GDC 2020: How Call of Duty: Modern Warfare’s latency got ‘fixed’ after the beta

Infinity Ward explains how a "zealous YouTube fan" changed their approach to latency in Modern Warfare

Call of Duty: Modern Warfare makes use of a variety of techniques to mitigate the effects of different types of network latency across all the players in a given match. Infinity Ward offered a brief overview of how its netcode works in a video ahead of the launch of Modern Warfare, and during this week’s digital Game Developers Conference, the studio has provided a more detailed breakdown of its approach to networking – and how that approach was affected by some high-profile YouTube videos.

The issue any competitive game runs into is how best to synchronise the state of the server with the state of the game client on your home machine. If things get out of sync, you’ll jump around the environment, or see other players do the same, until the server and the client can start agreeing with each other again.

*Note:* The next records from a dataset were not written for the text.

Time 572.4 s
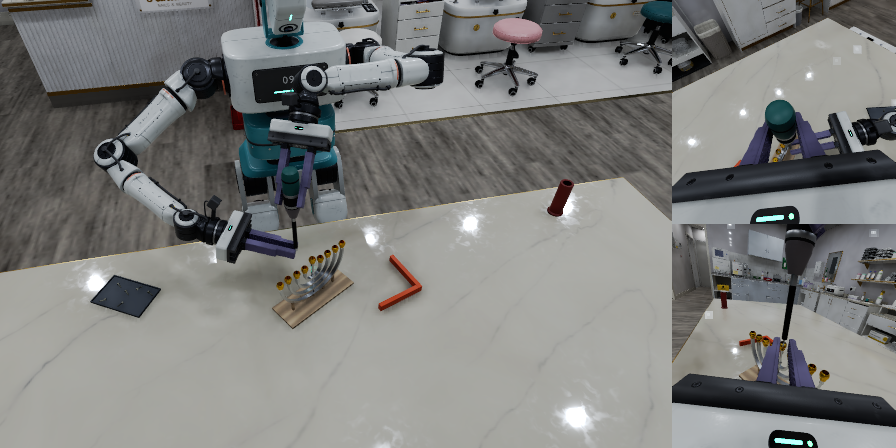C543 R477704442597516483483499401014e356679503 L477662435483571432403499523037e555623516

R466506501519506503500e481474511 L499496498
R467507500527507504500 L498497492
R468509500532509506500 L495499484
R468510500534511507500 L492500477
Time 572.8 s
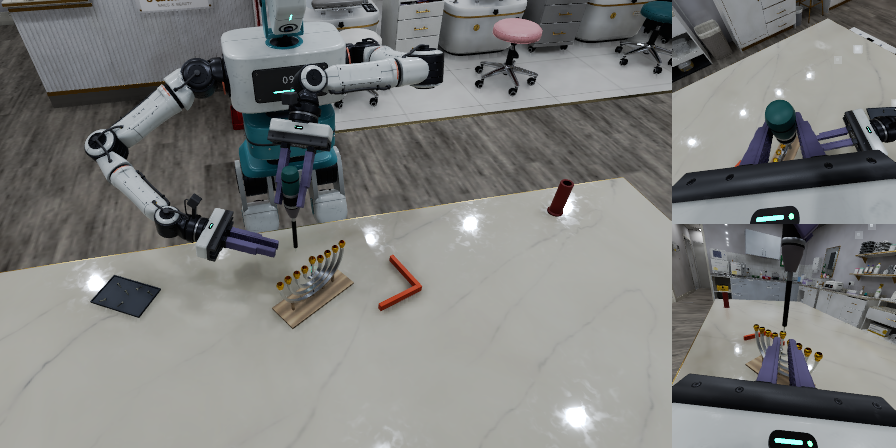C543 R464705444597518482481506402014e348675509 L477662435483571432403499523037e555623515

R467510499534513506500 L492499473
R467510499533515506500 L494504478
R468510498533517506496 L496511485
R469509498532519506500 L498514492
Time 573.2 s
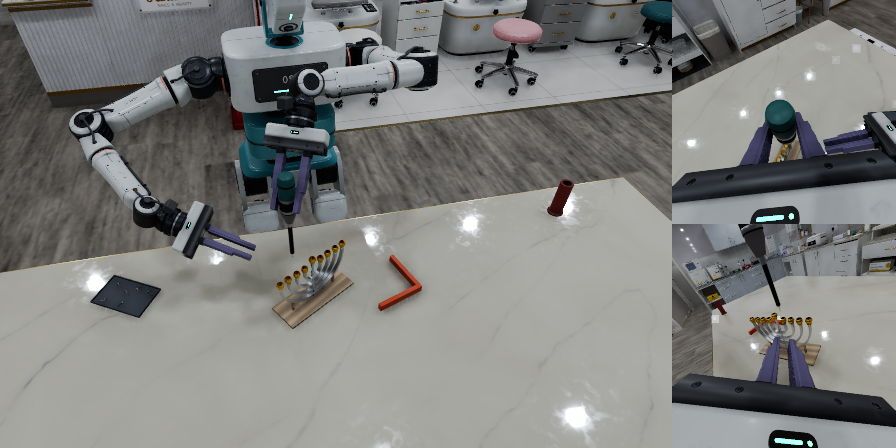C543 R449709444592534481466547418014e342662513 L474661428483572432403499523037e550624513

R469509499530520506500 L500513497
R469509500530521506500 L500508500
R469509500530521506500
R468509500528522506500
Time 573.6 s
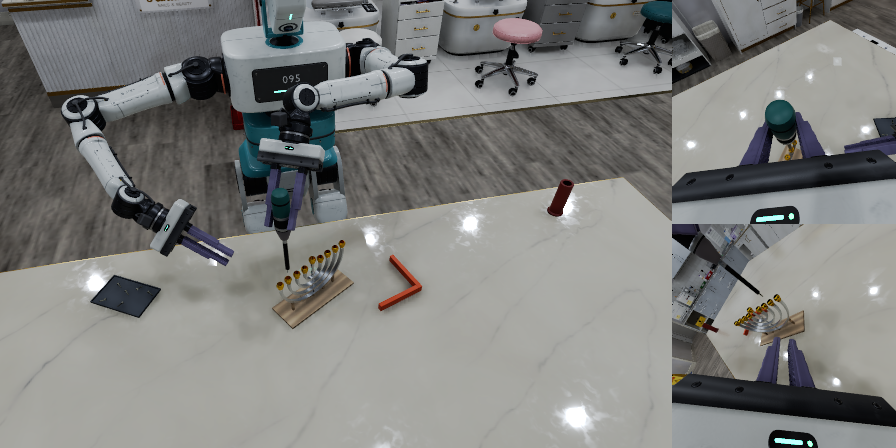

Modern Warfare runs on dedicated servers, as Infinity Ward’s director of online engineering, Mitchell Sanborn explains during his GDC talk, so data from the game on your machine at home gets sent to the server, gets processed alongside the data from every other player in a match, and then the server sends the results back to your client. So whatever’s on the server is the ‘real’ version of the match, and the game you’re playing at home is just a visualisation of it.

When connection issues occur, both the game clients and the server will try to smartly guess at the missing information. So if the data you’re sending to the server gets interrupted, the server will extrapolate your position – meaning that it will continue to assume you’re moving in the same direction as your last input, then correct itself when the connection is restored. In other cases, the server might force you to line up where it thinks you’re supposed to be through prediction.

On the client side, the game starts building up a buffer of inputs before sending them to the server in an effort to avoid forcing the server to extrapolate or predict where you’re going to be. That means that the server will have more accurate information about where you are on the map.

YouTube Thumbnail

But input buffering comes at a cost: latency. It takes time for that buffer of inputs to build up, and in more extreme cases, that means you’re going to experience latency between your game and the server. In the original version of Modern Warfare – the one that was part of the public beta – the game heavily favoured the buffer, prioritising an accurate representation of your movements over reduced latency.

During the beta, the game would throttle up the demands of the buffer during periods of poor network performance. That’s why, Sanborn explains, a YouTube breakdown of the network performance for the Modern Warfare beta found it so much more latent than other Call of Duty titles, and many other FPS games.

Sanborn says there were two possibilities for why this “zealous YouTube fan” found the issues they did. One would have been if the algorithms designed to manage those natural network problems were mistuned. The other other would have been if there was something wrong with the connection. The devs could only figure out what the problem was if they had data on that YouTuber’s connection to the game – which they did.

YouTube Thumbnail

The data showed that the YouTuber’s client was suffering from a worse connection than other players within the same matches. “For certain matches, this player certainly experienced extreme network conditions, which were not ideal. The latency would have been bad for this client, I have no doubt. It’s just that it seems – from this graph, anyway – that it would have been a connection-related issue.”

But while the network issues for this one user were extreme, the devs also found that most clients were putting far more time into buffering than they expected. And, following the backlash after that YouTuber’s breakdown of their latency experience, players were vocal about wanting an experience as free from latency as possible.

So for the final game, Infinity Ward reversed the throttle for buffering. Where previously the algorithm was tuned to eliminate errors between the server and client through buffering, now it was tuned to eliminate buffering by accepting a certain amount of desynchronisation between client and server.

The final Modern Warfare servers have ended up with a balance that favours reducing latency over pure synchronisation between clients and servers – after all, that’s what players ultimately ended up wanting. The algorithms are still tuned to provide a balance between all those mitigation techniques, and provide the best experience for as many players as possible – at least, as much as possible within the limitations of the current tech.